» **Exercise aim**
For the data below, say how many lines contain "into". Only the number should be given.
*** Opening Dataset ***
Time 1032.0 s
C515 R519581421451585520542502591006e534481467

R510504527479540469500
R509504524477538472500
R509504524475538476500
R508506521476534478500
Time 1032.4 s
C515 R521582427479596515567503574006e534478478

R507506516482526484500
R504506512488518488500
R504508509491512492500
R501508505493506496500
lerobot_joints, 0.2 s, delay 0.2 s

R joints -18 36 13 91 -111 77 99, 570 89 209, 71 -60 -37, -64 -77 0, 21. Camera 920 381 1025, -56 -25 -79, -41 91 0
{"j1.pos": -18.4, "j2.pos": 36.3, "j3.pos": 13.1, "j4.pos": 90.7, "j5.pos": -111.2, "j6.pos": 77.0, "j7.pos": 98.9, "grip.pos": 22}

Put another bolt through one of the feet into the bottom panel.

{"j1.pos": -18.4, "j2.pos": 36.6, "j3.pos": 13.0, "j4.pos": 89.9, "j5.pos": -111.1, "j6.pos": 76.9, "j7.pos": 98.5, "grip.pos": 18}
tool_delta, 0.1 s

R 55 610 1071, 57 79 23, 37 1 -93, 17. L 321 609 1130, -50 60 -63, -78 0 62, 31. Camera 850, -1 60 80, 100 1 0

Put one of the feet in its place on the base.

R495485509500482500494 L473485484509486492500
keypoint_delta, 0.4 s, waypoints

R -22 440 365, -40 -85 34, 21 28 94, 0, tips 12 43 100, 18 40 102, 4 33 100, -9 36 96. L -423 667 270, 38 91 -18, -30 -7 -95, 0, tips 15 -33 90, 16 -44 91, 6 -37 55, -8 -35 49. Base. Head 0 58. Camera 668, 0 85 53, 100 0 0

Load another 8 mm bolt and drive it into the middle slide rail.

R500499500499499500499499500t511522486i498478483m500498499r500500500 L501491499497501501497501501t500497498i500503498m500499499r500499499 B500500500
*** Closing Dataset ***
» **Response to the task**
2